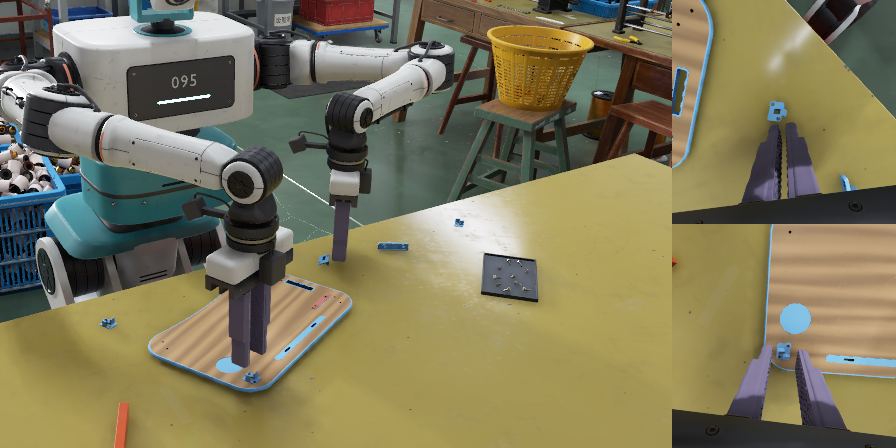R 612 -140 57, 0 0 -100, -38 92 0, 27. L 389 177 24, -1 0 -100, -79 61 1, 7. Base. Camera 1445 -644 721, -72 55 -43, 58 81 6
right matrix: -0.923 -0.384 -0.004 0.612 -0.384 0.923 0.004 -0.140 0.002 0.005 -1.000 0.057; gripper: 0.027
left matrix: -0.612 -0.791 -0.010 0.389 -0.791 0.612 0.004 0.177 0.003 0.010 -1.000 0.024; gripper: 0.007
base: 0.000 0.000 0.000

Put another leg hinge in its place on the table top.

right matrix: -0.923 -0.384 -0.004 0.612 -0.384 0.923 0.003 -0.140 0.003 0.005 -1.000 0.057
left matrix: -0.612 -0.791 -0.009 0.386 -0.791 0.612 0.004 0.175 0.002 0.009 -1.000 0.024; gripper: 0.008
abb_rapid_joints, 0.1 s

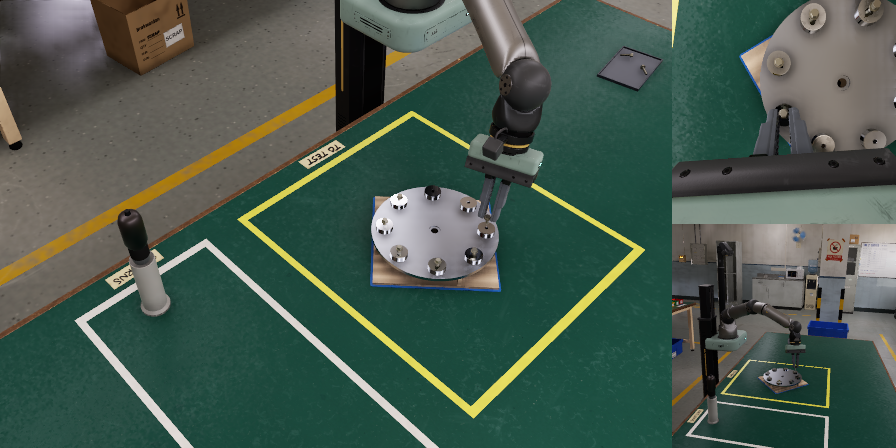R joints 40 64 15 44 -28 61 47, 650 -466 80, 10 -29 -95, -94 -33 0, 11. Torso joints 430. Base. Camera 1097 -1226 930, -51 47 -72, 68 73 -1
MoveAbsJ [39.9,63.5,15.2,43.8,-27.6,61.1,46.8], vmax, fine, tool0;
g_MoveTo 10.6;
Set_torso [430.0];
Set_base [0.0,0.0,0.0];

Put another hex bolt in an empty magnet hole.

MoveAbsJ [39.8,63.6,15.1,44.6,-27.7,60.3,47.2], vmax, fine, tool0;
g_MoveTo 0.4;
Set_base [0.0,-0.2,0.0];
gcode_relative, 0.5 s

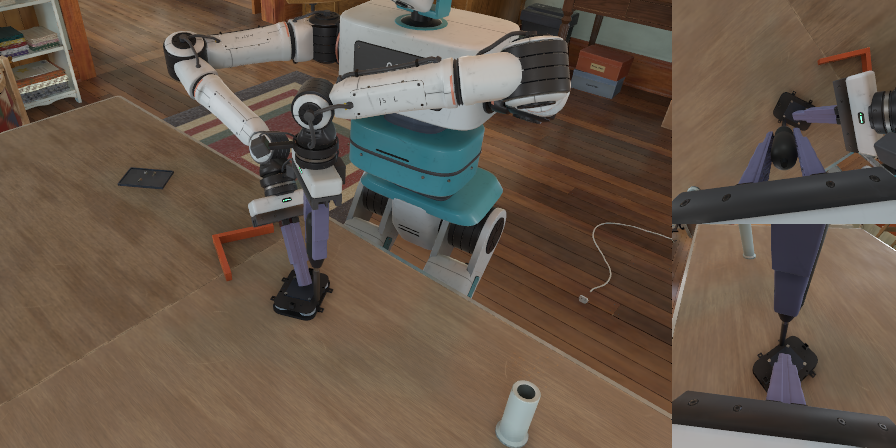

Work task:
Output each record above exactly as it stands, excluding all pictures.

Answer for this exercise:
R 612 -140 57, 0 0 -100, -38 92 0, 27. L 389 177 24, -1 0 -100, -79 61 1, 7. Base. Camera 1445 -644 721, -72 55 -43, 58 81 6
right matrix: -0.923 -0.384 -0.004 0.612 -0.384 0.923 0.004 -0.140 0.002 0.005 -1.000 0.057; gripper: 0.027
left matrix: -0.612 -0.791 -0.010 0.389 -0.791 0.612 0.004 0.177 0.003 0.010 -1.000 0.024; gripper: 0.007
base: 0.000 0.000 0.000

Put another leg hinge in its place on the table top.

right matrix: -0.923 -0.384 -0.004 0.612 -0.384 0.923 0.003 -0.140 0.003 0.005 -1.000 0.057
left matrix: -0.612 -0.791 -0.009 0.386 -0.791 0.612 0.004 0.175 0.002 0.009 -1.000 0.024; gripper: 0.008
abb_rapid_joints, 0.1 s

R joints 40 64 15 44 -28 61 47, 650 -466 80, 10 -29 -95, -94 -33 0, 11. Torso joints 430. Base. Camera 1097 -1226 930, -51 47 -72, 68 73 -1
MoveAbsJ [39.9,63.5,15.2,43.8,-27.6,61.1,46.8], vmax, fine, tool0;
g_MoveTo 10.6;
Set_torso [430.0];
Set_base [0.0,0.0,0.0];

Put another hex bolt in an empty magnet hole.

MoveAbsJ [39.8,63.6,15.1,44.6,-27.7,60.3,47.2], vmax, fine, tool0;
g_MoveTo 0.4;
Set_base [0.0,-0.2,0.0];
gcode_relative, 0.5 s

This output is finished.